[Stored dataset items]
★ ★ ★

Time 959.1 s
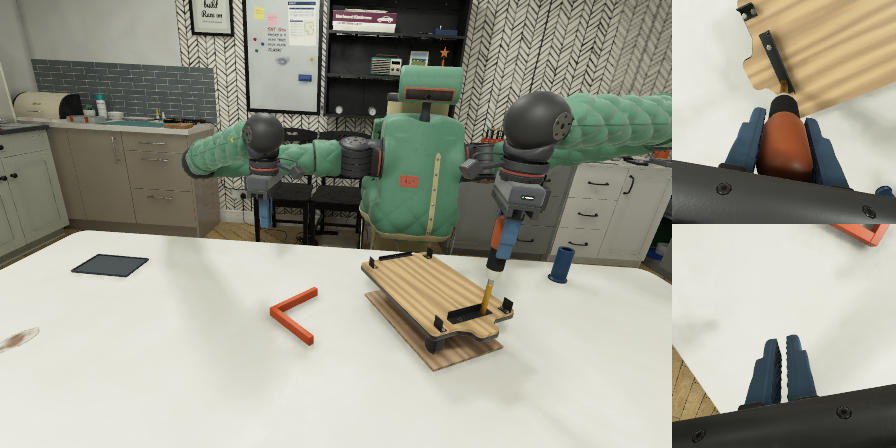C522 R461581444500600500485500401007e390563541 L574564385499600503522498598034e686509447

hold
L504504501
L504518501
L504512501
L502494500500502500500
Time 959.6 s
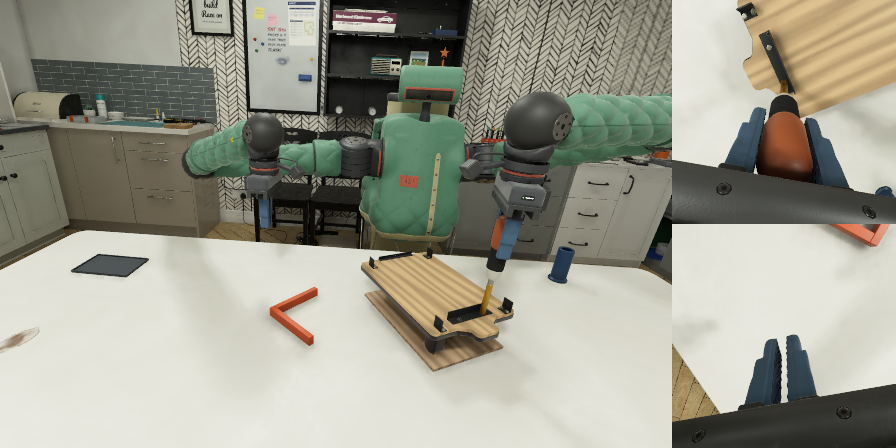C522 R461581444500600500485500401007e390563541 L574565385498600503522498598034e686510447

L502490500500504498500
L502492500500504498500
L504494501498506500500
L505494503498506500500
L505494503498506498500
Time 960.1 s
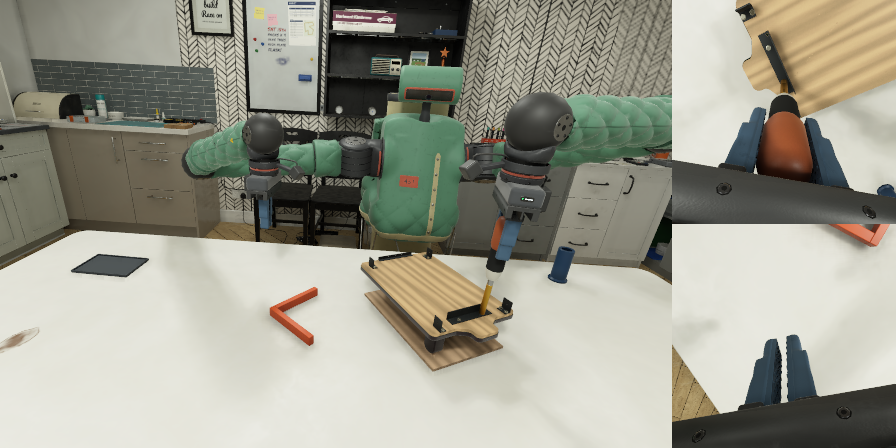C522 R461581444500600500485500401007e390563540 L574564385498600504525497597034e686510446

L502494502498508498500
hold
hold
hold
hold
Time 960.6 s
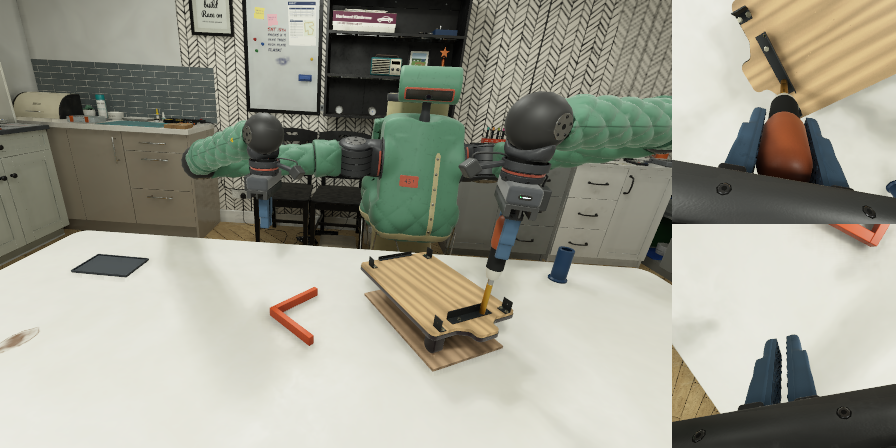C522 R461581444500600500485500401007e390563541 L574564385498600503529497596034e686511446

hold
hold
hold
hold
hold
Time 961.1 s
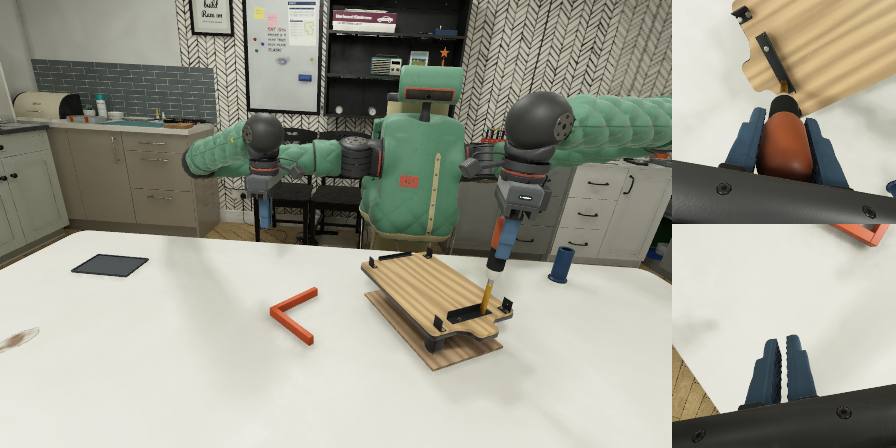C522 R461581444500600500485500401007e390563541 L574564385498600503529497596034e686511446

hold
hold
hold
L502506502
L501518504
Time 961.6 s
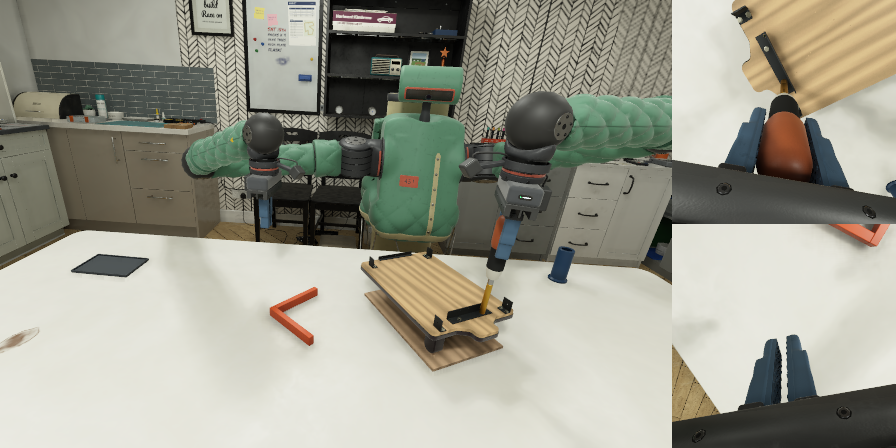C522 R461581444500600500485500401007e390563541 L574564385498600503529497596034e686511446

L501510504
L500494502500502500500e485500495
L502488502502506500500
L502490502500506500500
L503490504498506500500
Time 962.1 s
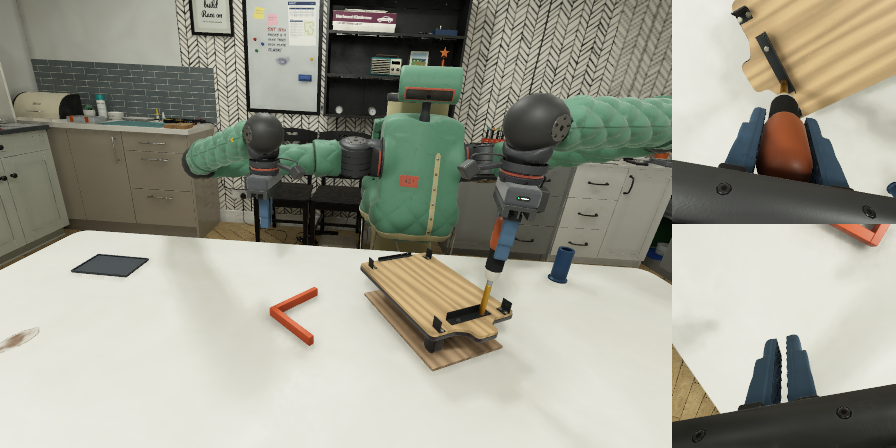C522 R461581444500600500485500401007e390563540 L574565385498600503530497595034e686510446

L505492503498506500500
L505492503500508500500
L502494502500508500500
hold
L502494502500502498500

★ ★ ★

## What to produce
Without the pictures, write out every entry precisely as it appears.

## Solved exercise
Time 959.1 s
C522 R461581444500600500485500401007e390563541 L574564385499600503522498598034e686509447

hold
L504504501
L504518501
L504512501
L502494500500502500500
Time 959.6 s
C522 R461581444500600500485500401007e390563541 L574565385498600503522498598034e686510447

L502490500500504498500
L502492500500504498500
L504494501498506500500
L505494503498506500500
L505494503498506498500
Time 960.1 s
C522 R461581444500600500485500401007e390563540 L574564385498600504525497597034e686510446

L502494502498508498500
hold
hold
hold
hold
Time 960.6 s
C522 R461581444500600500485500401007e390563541 L574564385498600503529497596034e686511446

hold
hold
hold
hold
hold
Time 961.1 s
C522 R461581444500600500485500401007e390563541 L574564385498600503529497596034e686511446

hold
hold
hold
L502506502
L501518504
Time 961.6 s
C522 R461581444500600500485500401007e390563541 L574564385498600503529497596034e686511446

L501510504
L500494502500502500500e485500495
L502488502502506500500
L502490502500506500500
L503490504498506500500
Time 962.1 s
C522 R461581444500600500485500401007e390563540 L574565385498600503530497595034e686510446

L505492503498506500500
L505492503500508500500
L502494502500508500500
hold
L502494502500502498500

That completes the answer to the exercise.